Monocular visual odometry

Current consumer vehicle navigation relies on Global Navigation Satellite Systems (GNSS) such as GPS, GLONASS and Galileo. However, as new cars are increasingly being equipped with cameras as standard equipment for a variety of tasks (e.g. lane departure warning, collision avoidance, traffic sign recognition), this opens up possibilities for navigation based on visual clues. Our visual odometry method robustly estimates the vehicle’s trajectory using a simple monocular camera. The method is easy to calibrate, can accommodate a wide variety of camera mounting positions and yields competitive results with traditional pose estimation methods.

Our visual odometry method applied on a sequence from a Kitty database (click on the image to play a video sequence)

Our visual odometry method applied on a sequence from a Kitty database (click on the image to play a video sequence) Furthermore, we have proposed a novel algorithm to relate the estimated trajectory to an offline map, effectively eliminating the error accumulation (drift) problem and thereby providing a complete fair-weather vehicle-contained navigation solution, requiring no external communication whatsoever.
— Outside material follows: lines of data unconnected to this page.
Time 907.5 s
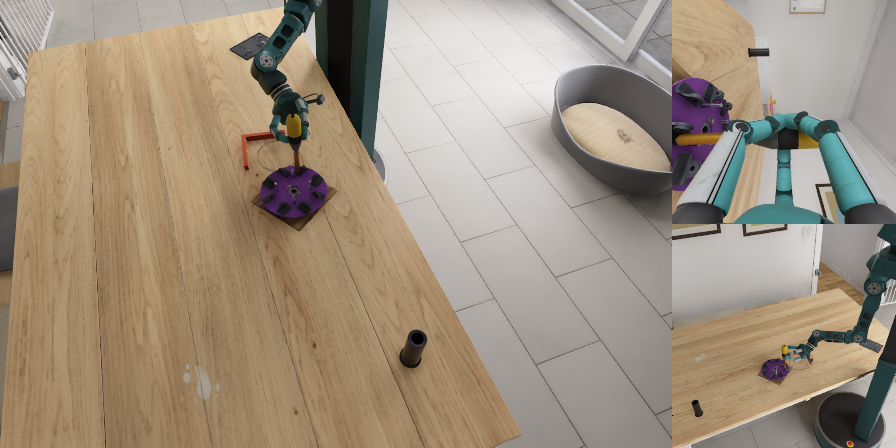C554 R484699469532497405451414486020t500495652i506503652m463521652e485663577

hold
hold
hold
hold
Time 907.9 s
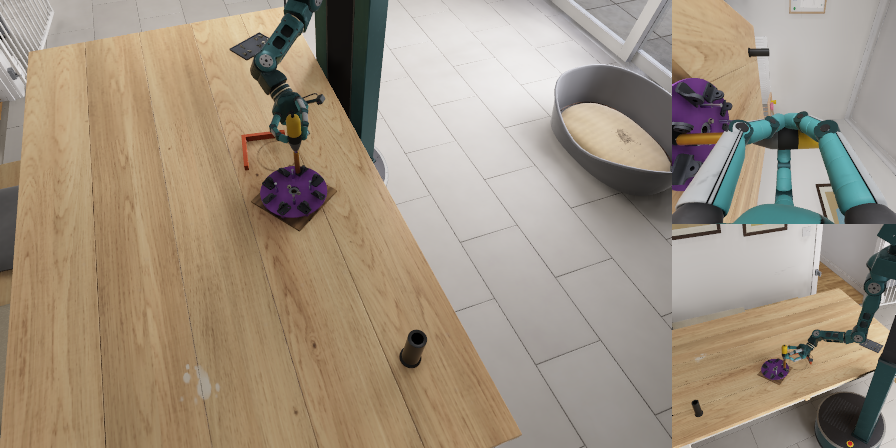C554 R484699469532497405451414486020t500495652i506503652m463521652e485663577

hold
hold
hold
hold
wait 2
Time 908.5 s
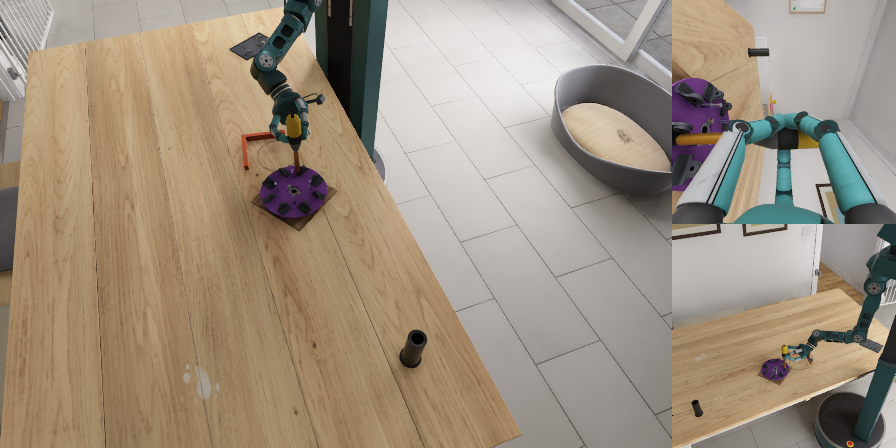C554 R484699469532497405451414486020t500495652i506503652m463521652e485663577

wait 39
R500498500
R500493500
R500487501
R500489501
The high detail in which the trajectory also allows the detection of smaller maneuvers (e.g. lane changes), which is important in the context of intelligent vehicles / ADAS (advanced driver assistance systems).
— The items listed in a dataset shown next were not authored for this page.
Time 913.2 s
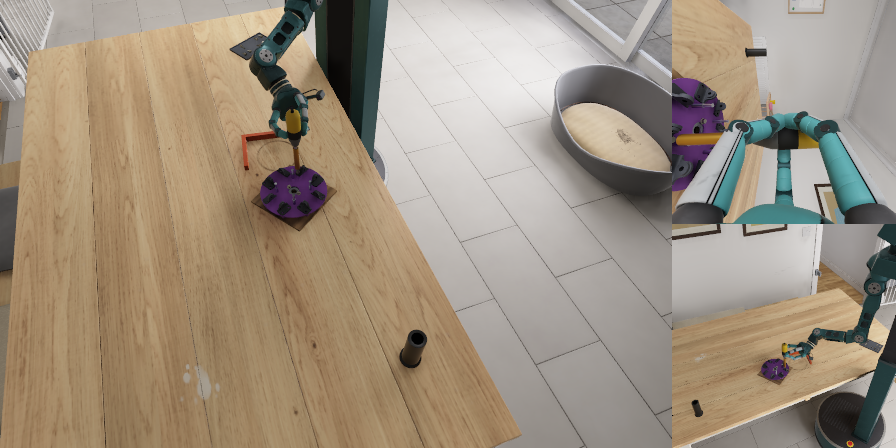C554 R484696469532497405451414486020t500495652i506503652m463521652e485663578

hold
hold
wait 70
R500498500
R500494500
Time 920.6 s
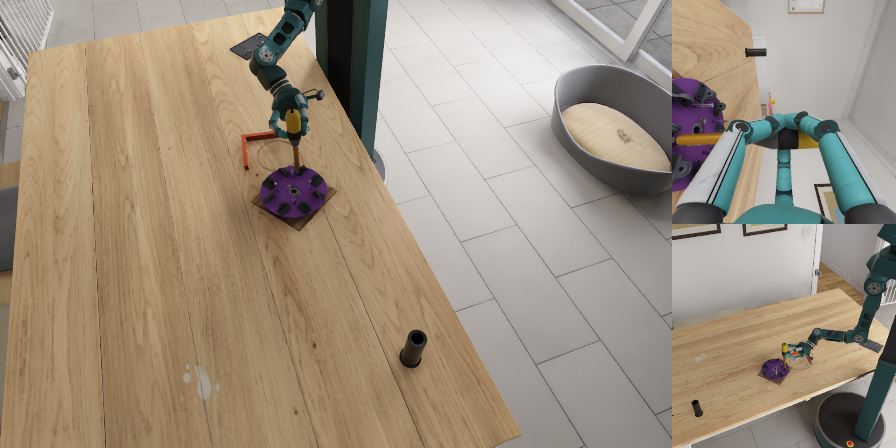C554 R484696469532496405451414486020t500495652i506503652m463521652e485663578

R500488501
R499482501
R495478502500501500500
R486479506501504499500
Mapped monocular visual odometry (click on the image to play a video sequence)

Mapped monocular visual odometry (click on the image to play a video sequence) The method also has possible applications in indoor navigation and cyclist odometry.

Contact:dr. ing. David Van Hamme

References:

  • Van Hamme, D., Veelaert, P. & Philips, W. (2012). Communicationless navigation through robust visual odometry. In: 15th International IEEE conference on Intelligent Transportation Systems (ITSC 2012), Anchorage, AK, USA, 2012-09-16. IEEE. 1555-1560.

  • Van Hamme, D., Veelaert, P. & Philips, W. (2011). Robust monocular visual odometry by uncertainty voting. In: 2011 IEEE Intelligent Vehicles Symposium (IV 2011], Baden-Baden, Germany, 2011-06-05. IEEE. 643-647.

  • Van Hamme, D., Veelaert, P. & Philips, W. (2011). Robust visual odometry using uncertainty models. In: 13th International Conference on Advanced Concepts for Intelligent Vision Systems (ACIVS)/ACM/IEEE International Conference on Distributed Smart Cameras, Ghent, Belgium, 2011-08-22.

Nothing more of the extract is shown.